Has the hydrologic cycle decelerated during the past half century? Professor
Wilfried Brutsaert. School of Civil & Environmental Engineering. Cornell
University.
Has the hydrologic cycle decelerated during the past half century? Professor Wilfried Brutsaert School of Civil & Environmental Engineering Cornell University The water budget of a natural river basin is usually formulated as P − Q − E = dS / dt where P is the precipitation rate, Q the outflow rate per unit area, E the evaporation rate and S the water stored per unit area in the basin. The variables P and Q can be and have been measured directly and many long-term data sets are available for basins all over the world, with which their evolution over time can be studied in great detail. The construction of reliable long term data sets for E and S for climate change purposes is more challenging; indeed, the direct measurement of these variables is still difficult, so that in practice to gain information on past trends they must invariably be estimated by indirect methods.
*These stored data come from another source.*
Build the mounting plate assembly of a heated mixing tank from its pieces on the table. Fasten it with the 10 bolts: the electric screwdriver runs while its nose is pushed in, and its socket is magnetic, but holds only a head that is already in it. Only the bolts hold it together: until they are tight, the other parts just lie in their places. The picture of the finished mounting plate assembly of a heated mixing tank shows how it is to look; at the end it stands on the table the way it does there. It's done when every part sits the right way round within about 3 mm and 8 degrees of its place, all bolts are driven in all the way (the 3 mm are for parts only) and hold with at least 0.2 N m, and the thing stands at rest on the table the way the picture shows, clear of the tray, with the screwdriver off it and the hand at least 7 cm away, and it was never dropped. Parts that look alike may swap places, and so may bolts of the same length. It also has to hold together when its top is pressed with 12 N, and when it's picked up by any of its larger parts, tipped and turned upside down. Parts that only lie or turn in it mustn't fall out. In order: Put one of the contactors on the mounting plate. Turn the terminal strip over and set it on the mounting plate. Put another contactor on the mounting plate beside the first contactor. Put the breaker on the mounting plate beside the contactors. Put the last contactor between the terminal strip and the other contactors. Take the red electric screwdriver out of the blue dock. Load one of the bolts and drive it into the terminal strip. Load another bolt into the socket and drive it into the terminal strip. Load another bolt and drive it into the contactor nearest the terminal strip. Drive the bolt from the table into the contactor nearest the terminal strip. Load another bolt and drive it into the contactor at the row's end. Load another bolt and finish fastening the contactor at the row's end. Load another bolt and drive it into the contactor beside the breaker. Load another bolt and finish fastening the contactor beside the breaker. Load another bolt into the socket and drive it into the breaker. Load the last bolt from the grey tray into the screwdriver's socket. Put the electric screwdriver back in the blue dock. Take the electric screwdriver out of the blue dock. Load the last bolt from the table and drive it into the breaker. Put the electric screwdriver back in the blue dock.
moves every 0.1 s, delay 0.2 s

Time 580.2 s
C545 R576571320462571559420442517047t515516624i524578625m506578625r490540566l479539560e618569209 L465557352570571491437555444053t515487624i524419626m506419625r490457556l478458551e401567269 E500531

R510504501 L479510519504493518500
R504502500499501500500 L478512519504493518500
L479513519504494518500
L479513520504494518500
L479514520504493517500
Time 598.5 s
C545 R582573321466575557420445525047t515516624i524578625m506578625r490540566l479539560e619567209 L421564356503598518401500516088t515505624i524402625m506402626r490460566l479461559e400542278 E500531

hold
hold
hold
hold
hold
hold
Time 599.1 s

In the case of E, attempts have been made to estimate past trends of landscape evaporation from available pan evaporation records. Pan evaporation has been decreasing for the past half century or so over many regions of the Earth. However, because pan and landscape evaporation are intrinsically different, the significance of this negative trend, as regards terrestrial evaporation, has been controversial, and its implications for the global water cycle have remained unclear. The controversy stemmed from the alternative views that these evaporative changes resulted, either from global radiative dimming, or from the complementary relationship between pan and terrestrial evaporation. It stands to reason that these factors need not be mutually exclusive but can act concurrently. Nevertheless, if the presently available data records are taken at face value, despite global dimming, the observed decreases in pan evaporation are generally evidence of increased terrestrial evaporation. This is consistent with independent hydrologic budget calculations for several large river basins, and likely further evidence of an accelerating hydrologic cycle in many areas, where pan evaporation has been decreasing.